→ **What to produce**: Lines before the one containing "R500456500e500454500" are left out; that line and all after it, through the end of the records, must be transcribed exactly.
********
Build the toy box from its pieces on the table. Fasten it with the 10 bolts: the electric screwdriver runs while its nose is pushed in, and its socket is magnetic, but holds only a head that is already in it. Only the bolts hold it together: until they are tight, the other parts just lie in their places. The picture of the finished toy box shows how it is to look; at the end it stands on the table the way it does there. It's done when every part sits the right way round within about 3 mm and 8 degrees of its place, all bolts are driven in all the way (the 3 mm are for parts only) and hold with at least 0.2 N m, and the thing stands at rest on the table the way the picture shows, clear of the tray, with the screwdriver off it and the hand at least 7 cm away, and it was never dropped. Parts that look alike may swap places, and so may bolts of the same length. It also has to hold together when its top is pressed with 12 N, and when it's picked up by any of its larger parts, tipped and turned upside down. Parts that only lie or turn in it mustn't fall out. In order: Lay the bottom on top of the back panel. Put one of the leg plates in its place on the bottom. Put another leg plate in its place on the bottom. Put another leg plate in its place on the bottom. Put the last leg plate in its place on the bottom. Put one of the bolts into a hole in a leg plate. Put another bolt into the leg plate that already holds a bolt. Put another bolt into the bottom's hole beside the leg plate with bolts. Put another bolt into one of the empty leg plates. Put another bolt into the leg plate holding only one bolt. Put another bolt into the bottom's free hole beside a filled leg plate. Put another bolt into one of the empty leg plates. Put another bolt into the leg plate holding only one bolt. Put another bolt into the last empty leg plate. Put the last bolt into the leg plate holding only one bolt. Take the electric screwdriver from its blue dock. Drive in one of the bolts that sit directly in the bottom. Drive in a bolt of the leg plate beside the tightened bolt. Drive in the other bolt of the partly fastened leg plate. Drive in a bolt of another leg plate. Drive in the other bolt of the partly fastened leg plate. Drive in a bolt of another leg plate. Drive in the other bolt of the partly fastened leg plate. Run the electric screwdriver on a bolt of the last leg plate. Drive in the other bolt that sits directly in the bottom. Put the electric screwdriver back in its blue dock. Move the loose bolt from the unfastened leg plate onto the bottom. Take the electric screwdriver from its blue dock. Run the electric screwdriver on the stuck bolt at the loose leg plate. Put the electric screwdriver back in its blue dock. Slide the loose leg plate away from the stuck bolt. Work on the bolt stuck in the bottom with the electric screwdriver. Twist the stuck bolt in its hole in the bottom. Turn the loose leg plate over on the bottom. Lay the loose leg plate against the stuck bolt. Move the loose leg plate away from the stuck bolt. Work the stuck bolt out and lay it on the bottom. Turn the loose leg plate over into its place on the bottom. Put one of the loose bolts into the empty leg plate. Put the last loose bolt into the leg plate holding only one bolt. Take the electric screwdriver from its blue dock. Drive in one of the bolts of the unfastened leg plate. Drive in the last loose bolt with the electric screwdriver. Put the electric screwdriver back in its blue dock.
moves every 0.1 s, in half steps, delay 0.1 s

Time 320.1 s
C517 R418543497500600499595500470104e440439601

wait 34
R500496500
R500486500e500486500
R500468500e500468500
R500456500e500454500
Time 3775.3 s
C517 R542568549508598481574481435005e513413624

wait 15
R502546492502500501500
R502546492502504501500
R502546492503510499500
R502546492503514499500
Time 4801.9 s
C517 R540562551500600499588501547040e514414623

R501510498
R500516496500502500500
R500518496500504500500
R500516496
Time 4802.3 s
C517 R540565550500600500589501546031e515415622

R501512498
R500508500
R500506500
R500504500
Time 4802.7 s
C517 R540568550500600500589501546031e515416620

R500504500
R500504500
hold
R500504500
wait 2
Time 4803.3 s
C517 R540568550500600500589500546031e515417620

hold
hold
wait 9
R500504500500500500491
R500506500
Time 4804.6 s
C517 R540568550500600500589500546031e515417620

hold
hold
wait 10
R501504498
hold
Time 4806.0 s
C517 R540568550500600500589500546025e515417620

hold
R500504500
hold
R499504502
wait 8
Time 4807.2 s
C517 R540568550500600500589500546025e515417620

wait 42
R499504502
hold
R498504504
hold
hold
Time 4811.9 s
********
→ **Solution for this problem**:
R500456500e500454500
Time 3775.3 s
C517 R542568549508598481574481435005e513413624

wait 15
R502546492502500501500
R502546492502504501500
R502546492503510499500
R502546492503514499500
Time 4801.9 s
C517 R540562551500600499588501547040e514414623

R501510498
R500516496500502500500
R500518496500504500500
R500516496
Time 4802.3 s
C517 R540565550500600500589501546031e515415622

R501512498
R500508500
R500506500
R500504500
Time 4802.7 s
C517 R540568550500600500589501546031e515416620

R500504500
R500504500
hold
R500504500
wait 2
Time 4803.3 s
C517 R540568550500600500589500546031e515417620

hold
hold
wait 9
R500504500500500500491
R500506500
Time 4804.6 s
C517 R540568550500600500589500546031e515417620

hold
hold
wait 10
R501504498
hold
Time 4806.0 s
C517 R540568550500600500589500546025e515417620

hold
R500504500
hold
R499504502
wait 8
Time 4807.2 s
C517 R540568550500600500589500546025e515417620

wait 42
R499504502
hold
R498504504
hold
hold
Time 4811.9 s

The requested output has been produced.